The Technical Advisor, Network for Health Equity and Development (NHED),Dr Jerome Mafeni on Tuesday called for reduction of salt content in commercially produced foods, saying that excessive salt intake causes non-communicable diseases (NCDs).
Mafeni said this at a news conference, organised by the Corporate Accountability for Public Participation Africa (CAPPA) in collaboration with the Global Health Advocacy Incubator (GHAI) and NHED in Abuja.
According to him, excessive salt consumption has become a pressing public health concern in Nigeria, contributing to the rising burden of non-communicable diseases such as hypertension, cardiovascular diseases, and stroke.
“Studies have shown that high salt intake is a major risk factor for these diseases, and it is estimated that NCDs account for 29 percent of all deaths in Nigeria.
“High salt intake is directly linked to increased blood pressure, which is a leading risk factor for cardiovascular diseases.
“Cardiovascular diseases are responsible for a significant number of premature deaths and disabilities in Nigeria.
“By reducing salt intake, we can significantly lower the incidence of hypertension and related diseases, leading to improved health outcomes and reduced healthcare costs,” expert said.
According to him, the economic burden of NCDs is substantial, both for individuals and the healthcare system.
“By reducing the prevalence of NCDs through salt reduction, we can alleviate the financial burden on individuals and the government, allowing resources to be allocated to other pressing healthcare needs.
“To address the rising health concerns linked to high salt intake, it is crucial to establish and advocate for salt reduction targets.
“We urge the Federal Ministry of Health and Social Welfare and the National Agency for Food and Drug Administration (NAFDAC) to expedite the development and enforcement of regulations for salt targets in processed foods.
“This can be achieved through the development and implementation of policies and regulations that mandate the reduction of salt content in commercially produced foods.”
Mafeni underscored the need for collaboration with relevant government agencies to establish clear guidelines and targets for salt reduction in different food categories.
He also called for mandating clear and accurate labelling of salt content on food packaging, adding that relevant agencies should monitor compliance and enforce penalties for non-compliance to ensure the effectiveness of these regulations.
According to him, there is need to encourage food manufacturers and producers to voluntarily reduce the salt content in their products.
In his remarks, the Executive Director of CAPPA, Mr Akinbode Oluwafemi, said that Nigeria recorded 5.8grams daily salt consumption, exceeding 2 grams of sodium per day or less than 5 grams of salt per day recommended by the World Health Organization’s (WHO).
“Presently, Nigeria records an estimated daily salt consumption reaching up to 5.8grams per day, dangerously exceeding the World Health Organization’s (WHO) recommended limit of 2 grams of sodium per day or less than 5 grams of salt per day.
“This is equivalent to just one teaspoon of salt daily.
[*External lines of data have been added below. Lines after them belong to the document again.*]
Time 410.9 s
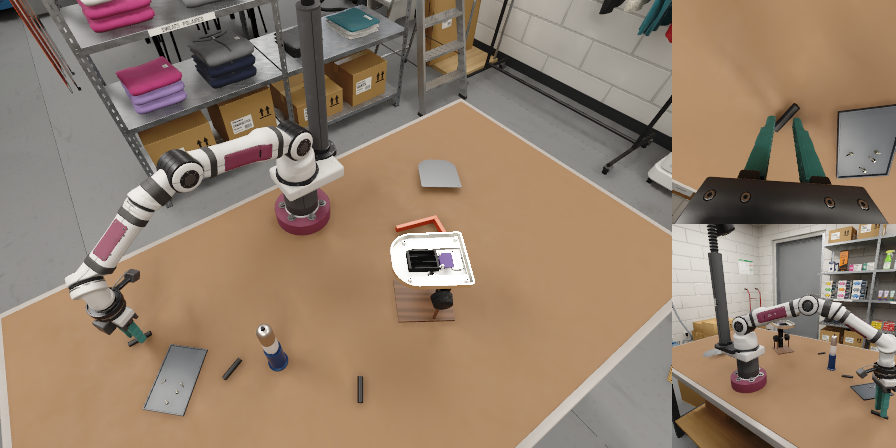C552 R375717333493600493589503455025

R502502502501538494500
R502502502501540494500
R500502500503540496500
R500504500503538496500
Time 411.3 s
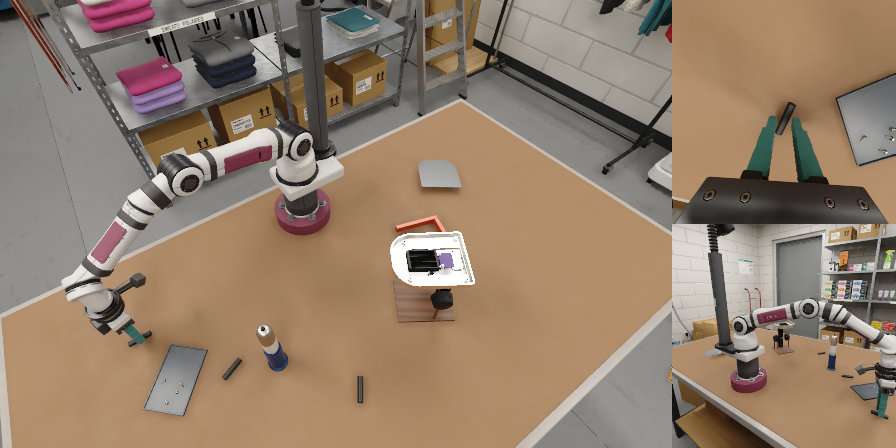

According to the NonCommunicable Diseases Alliance, non-communicable diseases (NCDs) such as cardiovascular disease are the primary cause of death and disability worldwide.
“Hypertension, mainly caused by an increased intake of salt or sodium, accounts for 12 percent of deaths in Nigeria,” CAPPA chief said.
According to him, these alarming statistics are not surprising given the significant changes in the Nigerian diet over the past decade.
He said that the influx of processed foods and seasonings loaded with high sodium on local market shelves and the growth of unhealthy fastfood outlets had led to a nutritional transition in the country that posed a grave risk to public health.